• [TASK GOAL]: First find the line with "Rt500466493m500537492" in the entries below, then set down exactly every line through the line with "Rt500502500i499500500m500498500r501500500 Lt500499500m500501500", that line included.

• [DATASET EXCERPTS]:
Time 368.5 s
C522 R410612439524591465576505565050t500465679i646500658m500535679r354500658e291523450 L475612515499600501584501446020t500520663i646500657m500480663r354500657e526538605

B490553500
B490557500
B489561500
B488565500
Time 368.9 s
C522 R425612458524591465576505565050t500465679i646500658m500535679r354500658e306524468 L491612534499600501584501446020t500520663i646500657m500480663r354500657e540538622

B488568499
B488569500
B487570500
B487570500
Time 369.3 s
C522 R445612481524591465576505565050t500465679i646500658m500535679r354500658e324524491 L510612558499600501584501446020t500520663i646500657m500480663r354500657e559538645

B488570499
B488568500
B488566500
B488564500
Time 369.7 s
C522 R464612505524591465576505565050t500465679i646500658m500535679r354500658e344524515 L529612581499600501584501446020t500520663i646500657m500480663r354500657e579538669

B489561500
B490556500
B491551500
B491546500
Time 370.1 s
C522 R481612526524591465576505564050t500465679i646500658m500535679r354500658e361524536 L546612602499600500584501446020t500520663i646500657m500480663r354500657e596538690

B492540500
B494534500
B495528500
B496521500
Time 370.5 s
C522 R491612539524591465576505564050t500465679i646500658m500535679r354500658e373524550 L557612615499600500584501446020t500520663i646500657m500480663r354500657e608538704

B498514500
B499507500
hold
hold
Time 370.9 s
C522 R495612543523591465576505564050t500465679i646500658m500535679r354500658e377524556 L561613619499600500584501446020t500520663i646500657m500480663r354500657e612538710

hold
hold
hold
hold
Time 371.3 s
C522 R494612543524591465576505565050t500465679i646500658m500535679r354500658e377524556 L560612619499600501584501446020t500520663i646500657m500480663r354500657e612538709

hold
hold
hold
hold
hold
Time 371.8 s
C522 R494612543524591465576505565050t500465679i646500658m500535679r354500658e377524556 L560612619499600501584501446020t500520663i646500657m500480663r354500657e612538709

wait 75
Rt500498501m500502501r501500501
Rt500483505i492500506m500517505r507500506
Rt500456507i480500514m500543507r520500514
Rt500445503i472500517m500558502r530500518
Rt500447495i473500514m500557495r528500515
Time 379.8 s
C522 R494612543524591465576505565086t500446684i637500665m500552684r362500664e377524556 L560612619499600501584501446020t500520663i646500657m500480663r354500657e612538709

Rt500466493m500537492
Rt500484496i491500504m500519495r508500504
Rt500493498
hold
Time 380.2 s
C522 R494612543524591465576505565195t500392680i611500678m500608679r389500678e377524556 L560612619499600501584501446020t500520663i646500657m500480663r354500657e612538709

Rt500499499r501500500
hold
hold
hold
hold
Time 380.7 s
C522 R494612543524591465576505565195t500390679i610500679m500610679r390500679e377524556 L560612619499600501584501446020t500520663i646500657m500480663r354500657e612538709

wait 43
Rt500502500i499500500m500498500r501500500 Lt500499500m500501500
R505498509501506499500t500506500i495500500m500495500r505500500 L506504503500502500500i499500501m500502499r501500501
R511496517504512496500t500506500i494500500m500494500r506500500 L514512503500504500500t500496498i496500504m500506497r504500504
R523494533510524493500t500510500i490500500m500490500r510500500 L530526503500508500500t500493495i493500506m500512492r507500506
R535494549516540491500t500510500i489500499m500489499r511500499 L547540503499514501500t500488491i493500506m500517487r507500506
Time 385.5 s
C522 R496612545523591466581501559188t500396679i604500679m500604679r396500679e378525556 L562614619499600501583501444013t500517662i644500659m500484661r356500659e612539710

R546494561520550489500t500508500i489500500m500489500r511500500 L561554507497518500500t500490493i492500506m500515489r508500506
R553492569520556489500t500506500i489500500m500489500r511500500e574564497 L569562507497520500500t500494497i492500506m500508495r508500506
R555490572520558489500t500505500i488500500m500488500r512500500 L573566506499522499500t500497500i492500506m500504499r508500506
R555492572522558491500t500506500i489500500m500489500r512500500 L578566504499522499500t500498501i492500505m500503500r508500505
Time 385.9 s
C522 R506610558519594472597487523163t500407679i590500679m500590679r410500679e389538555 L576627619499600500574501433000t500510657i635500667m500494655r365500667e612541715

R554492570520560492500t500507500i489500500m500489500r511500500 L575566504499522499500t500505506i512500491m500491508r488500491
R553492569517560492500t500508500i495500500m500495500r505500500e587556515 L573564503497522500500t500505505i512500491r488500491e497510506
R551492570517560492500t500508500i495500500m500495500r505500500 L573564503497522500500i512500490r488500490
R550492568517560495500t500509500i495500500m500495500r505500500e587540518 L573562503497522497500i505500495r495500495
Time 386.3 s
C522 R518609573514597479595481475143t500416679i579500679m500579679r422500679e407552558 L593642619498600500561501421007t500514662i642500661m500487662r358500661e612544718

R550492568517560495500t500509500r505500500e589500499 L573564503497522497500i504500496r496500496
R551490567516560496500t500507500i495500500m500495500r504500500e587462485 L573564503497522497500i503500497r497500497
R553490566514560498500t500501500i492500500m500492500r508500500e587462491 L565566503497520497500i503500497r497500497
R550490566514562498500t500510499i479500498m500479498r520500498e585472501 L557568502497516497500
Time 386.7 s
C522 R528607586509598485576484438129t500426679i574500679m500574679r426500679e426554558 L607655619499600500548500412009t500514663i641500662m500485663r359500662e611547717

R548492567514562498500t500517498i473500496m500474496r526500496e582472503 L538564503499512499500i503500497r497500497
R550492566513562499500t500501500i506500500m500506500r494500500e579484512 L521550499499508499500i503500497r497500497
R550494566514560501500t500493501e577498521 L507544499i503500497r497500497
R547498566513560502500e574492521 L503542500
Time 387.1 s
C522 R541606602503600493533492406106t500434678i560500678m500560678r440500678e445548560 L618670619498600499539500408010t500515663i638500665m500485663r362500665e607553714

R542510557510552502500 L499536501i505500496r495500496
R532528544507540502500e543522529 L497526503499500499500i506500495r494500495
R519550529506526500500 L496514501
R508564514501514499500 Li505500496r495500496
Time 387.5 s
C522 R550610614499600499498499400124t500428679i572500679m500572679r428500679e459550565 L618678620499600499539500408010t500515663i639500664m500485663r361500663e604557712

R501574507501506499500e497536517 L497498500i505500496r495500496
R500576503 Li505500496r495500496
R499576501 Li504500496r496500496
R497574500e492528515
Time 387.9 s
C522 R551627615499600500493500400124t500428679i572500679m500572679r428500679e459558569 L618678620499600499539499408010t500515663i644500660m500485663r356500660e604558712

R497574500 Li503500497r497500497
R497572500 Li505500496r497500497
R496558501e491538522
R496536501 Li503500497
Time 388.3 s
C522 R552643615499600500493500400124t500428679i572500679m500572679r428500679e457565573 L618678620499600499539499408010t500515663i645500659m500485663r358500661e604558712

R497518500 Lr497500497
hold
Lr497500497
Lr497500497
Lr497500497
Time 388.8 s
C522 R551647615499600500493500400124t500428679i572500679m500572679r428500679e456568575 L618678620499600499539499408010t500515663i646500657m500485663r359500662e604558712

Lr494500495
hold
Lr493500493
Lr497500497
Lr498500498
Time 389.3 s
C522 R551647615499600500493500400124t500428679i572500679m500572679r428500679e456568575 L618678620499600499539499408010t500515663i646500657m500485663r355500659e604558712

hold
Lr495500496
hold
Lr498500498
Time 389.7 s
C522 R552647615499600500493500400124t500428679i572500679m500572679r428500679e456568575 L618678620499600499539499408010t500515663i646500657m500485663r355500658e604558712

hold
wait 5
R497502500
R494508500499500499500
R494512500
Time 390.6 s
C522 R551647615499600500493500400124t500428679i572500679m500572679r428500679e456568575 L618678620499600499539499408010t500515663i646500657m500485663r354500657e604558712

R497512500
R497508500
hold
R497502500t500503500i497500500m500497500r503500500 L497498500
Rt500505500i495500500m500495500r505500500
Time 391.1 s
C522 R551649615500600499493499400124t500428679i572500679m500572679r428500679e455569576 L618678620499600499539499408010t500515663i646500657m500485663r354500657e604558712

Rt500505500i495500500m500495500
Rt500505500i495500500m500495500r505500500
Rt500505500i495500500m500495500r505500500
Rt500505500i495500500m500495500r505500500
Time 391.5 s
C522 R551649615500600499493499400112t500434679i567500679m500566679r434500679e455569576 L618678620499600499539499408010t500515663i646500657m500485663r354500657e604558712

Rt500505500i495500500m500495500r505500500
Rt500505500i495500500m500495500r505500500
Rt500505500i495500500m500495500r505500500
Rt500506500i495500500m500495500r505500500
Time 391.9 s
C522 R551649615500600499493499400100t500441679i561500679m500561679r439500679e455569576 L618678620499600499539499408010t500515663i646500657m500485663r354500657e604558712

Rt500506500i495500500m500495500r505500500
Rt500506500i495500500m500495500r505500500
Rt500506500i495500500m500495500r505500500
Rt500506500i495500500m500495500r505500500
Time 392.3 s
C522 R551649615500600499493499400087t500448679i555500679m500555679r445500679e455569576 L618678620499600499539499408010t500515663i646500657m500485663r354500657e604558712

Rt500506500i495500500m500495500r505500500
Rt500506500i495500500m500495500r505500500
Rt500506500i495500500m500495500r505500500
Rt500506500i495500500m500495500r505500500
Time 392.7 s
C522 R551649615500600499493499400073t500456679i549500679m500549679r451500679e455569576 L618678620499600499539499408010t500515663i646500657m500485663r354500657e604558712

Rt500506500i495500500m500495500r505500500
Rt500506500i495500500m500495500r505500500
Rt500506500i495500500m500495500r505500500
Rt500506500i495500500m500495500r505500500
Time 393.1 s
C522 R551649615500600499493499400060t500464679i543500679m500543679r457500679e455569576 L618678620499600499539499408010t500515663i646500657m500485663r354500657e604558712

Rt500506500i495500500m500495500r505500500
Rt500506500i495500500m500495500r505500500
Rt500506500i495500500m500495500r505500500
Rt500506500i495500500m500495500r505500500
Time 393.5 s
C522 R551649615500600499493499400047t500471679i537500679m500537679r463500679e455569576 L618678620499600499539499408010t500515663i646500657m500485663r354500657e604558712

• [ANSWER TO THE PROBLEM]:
Rt500466493m500537492
Rt500484496i491500504m500519495r508500504
Rt500493498
hold
Time 380.2 s
C522 R494612543524591465576505565195t500392680i611500678m500608679r389500678e377524556 L560612619499600501584501446020t500520663i646500657m500480663r354500657e612538709

Rt500499499r501500500
hold
hold
hold
hold
Time 380.7 s
C522 R494612543524591465576505565195t500390679i610500679m500610679r390500679e377524556 L560612619499600501584501446020t500520663i646500657m500480663r354500657e612538709

wait 43
Rt500502500i499500500m500498500r501500500 Lt500499500m500501500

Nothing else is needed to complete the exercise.